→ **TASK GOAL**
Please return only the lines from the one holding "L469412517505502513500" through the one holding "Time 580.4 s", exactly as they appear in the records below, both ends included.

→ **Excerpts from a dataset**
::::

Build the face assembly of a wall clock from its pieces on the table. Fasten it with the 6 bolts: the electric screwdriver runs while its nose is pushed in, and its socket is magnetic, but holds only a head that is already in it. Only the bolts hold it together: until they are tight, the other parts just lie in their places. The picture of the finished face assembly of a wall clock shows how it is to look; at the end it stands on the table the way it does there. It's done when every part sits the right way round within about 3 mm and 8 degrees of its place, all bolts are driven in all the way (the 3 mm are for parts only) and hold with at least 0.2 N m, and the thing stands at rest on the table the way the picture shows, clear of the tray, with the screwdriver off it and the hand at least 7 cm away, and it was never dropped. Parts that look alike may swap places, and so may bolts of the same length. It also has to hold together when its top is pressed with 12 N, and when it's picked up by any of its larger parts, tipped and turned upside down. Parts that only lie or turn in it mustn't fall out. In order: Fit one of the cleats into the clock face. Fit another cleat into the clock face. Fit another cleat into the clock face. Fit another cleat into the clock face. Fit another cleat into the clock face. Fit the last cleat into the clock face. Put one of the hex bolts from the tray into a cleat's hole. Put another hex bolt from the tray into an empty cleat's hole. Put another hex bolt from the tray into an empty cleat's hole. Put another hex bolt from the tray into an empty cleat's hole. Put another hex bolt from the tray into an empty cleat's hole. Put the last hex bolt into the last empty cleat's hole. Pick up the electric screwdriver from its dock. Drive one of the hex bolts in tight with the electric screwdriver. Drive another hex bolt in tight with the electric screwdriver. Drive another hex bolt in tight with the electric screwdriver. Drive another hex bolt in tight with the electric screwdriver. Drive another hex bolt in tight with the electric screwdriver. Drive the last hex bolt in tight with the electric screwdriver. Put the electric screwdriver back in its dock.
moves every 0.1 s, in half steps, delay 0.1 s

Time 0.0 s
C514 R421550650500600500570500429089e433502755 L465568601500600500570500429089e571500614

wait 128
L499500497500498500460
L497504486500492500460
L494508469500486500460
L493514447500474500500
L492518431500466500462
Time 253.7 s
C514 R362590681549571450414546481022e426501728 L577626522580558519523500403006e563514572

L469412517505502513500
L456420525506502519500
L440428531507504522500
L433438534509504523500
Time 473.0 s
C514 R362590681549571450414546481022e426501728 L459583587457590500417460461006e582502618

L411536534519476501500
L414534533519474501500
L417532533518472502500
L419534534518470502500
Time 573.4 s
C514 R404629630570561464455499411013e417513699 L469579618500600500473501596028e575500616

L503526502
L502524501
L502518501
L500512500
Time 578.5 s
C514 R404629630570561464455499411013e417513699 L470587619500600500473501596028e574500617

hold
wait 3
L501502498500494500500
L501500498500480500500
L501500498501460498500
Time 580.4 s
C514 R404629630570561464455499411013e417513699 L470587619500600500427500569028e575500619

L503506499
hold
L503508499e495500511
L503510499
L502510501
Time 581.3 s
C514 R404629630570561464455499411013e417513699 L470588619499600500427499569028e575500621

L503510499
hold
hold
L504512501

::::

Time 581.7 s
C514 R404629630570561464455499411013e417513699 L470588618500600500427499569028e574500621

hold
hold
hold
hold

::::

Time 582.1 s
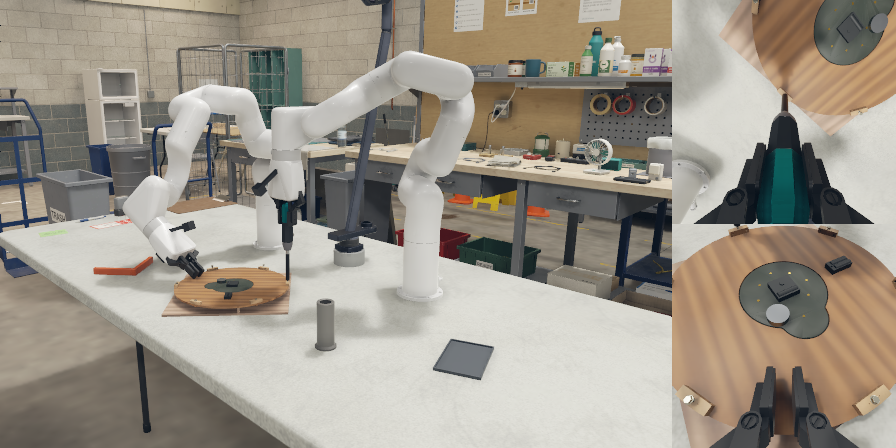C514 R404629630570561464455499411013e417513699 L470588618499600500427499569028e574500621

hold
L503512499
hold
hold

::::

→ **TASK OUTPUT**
L469412517505502513500
L456420525506502519500
L440428531507504522500
L433438534509504523500
Time 473.0 s
C514 R362590681549571450414546481022e426501728 L459583587457590500417460461006e582502618

L411536534519476501500
L414534533519474501500
L417532533518472502500
L419534534518470502500
Time 573.4 s
C514 R404629630570561464455499411013e417513699 L469579618500600500473501596028e575500616

L503526502
L502524501
L502518501
L500512500
Time 578.5 s
C514 R404629630570561464455499411013e417513699 L470587619500600500473501596028e574500617

hold
wait 3
L501502498500494500500
L501500498500480500500
L501500498501460498500
Time 580.4 s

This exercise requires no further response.